Further, in the method for detecting the image of the scuffing on the tread of the train wheel, the step of pre-establishing and training the defect classification network comprises the following steps of;

pre-establishing the defect classification network;

collecting defect images for training;

marking real scratches in the defect images for training;

and inputting the labeled defect image for training to the defect classification network so as to train the defect classification network.

Further, in the method for detecting an image of a tread scratch of a train wheel, after the step of determining whether there is a real scratch in the suspected scratch area by using a defect classification network, the method further includes:

and if the real scratch does not exist, collecting the tread images without the real scratch as training tread images to train the defect segmentation network.

Further, in the method for detecting an image of a tread surface scuffing of a train wheel, after the step of outputting a tread surface image in which a real scuffing exists if the real scuffing exists, the method further includes:

collecting tread surface images with the real scratches as defect images for training to train the defect classification network.

Further, in the method for detecting an image of a tread surface scuffing of a train wheel, the step of outputting the tread surface image with the real scuffing includes:

locating the location of the real scratches and calculating the area of the real scratches;

outputting a tread surface image in which the real abrasion exists, a location of the real abrasion, and an area of the real abrasion.

In a second aspect, an embodiment of the present invention provides a train wheel tread scratch image detection system, including:

the image acquisition module is used for acquiring tread images of train wheels;

the suspected determining module is used for finding out a suspected scratch area in the tread image by adopting a defect segmentation network;

the scratch judging module is used for judging whether real scratches exist in the suspected scratch area by adopting a defect classification network;

and the image output module is used for outputting the tread image with the real scratch if the real scratch exists.

Further, in the train wheel tread scratch image detection system, the suspected determination module is specifically configured to:

preprocessing the tread image and determining a tread detection area;

and finding out a suspected scratch area in the tread detection area by adopting a defect segmentation network.

Further, in the system for detecting an image of a scuffing on a tread surface of a train wheel, the system further comprises a segmentation network establishing module for:

and pre-establishing and training the defect segmentation network.

Further, in the train wheel tread scratch image detection system, the segmentation network establishing module is specifically used for;

pre-establishing the defect segmentation network;

collecting tread images for training;

marking a suspected scratch area in the training tread image;

and inputting the marked tread image for training to the defect segmentation network so as to train the defect segmentation network.

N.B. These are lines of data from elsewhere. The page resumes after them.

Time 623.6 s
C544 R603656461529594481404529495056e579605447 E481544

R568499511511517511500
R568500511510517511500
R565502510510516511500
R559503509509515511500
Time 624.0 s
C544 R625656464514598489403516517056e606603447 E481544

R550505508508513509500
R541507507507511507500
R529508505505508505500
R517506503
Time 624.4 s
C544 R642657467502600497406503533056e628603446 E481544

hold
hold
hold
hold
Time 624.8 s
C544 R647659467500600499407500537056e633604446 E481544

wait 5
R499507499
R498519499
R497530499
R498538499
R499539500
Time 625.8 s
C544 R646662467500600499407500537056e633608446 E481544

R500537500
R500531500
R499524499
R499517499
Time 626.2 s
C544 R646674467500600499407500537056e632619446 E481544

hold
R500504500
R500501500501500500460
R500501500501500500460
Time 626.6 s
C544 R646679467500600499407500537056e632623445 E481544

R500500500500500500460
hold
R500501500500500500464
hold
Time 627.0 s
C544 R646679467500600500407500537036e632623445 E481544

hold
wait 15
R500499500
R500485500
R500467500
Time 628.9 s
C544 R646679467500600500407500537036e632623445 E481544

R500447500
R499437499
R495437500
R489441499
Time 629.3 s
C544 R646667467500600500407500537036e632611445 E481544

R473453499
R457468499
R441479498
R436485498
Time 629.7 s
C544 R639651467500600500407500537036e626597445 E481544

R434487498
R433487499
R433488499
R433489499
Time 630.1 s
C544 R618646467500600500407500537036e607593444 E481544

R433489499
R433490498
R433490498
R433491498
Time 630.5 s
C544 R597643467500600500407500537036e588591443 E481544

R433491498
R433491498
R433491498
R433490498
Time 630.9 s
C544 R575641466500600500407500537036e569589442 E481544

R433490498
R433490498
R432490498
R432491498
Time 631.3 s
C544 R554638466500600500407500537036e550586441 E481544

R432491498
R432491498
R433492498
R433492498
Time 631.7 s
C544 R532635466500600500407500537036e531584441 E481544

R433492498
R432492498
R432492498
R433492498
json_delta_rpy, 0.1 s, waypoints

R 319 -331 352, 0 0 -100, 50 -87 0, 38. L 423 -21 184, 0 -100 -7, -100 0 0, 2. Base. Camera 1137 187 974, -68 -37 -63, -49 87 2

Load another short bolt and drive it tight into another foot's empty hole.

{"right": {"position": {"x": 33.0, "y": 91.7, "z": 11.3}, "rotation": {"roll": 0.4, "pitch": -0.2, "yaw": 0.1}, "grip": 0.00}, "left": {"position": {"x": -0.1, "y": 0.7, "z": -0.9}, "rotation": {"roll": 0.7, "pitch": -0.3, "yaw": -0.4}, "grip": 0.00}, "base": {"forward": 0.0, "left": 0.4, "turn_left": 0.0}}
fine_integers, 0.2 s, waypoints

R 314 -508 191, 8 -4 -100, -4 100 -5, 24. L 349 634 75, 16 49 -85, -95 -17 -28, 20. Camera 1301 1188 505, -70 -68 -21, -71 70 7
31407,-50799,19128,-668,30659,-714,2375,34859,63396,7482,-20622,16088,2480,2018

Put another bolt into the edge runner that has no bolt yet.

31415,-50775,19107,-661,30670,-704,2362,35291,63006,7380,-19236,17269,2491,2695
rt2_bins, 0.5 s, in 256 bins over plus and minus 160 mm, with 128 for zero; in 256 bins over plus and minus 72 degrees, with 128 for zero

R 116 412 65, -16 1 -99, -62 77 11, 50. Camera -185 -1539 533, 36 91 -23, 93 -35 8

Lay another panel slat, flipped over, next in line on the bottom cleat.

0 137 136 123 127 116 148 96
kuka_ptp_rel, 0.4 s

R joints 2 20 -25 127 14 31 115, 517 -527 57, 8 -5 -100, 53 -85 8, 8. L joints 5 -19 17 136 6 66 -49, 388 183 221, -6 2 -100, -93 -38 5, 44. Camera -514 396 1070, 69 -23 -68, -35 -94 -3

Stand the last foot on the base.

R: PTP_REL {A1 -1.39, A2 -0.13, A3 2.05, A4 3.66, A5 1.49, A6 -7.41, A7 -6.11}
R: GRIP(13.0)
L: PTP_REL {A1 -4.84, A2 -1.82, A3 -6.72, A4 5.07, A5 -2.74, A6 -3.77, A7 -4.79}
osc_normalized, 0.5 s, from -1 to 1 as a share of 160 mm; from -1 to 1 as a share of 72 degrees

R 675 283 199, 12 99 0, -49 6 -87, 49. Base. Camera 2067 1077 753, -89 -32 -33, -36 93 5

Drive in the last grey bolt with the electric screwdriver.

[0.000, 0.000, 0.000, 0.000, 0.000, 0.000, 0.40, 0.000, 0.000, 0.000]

Further, in the system for detecting an image of a scuffing on a tread surface of a train wheel, the system further comprises a classification network establishing module for:

and establishing and training the defect classification network in advance.

Further, in the train wheel tread scratch image detection system, the classification network establishing module is specifically used for;

pre-establishing the defect classification network;

collecting defect images for training;

marking real scratches in the defect images for training;

and inputting the labeled defect image for training to the defect classification network so as to train the defect classification network.

Further, in the system for detecting an image of a scratch on a tread of a train wheel, the system further comprises a segmentation network training module, configured to:

after the step of judging whether real scratches exist in the suspected scratch area by using the defect classification network, if real scratches do not exist, collecting tread images without the real scratches as training tread images to train the defect segmentation network.

Further, in the system for detecting an image of a scuffing on a tread surface of a train wheel, the system further comprises a classification network training module for:

and after the step of outputting the tread surface image with the real scratch if the real scratch exists, collecting the tread surface image with the real scratch as a defect image for training so as to train the defect classification network.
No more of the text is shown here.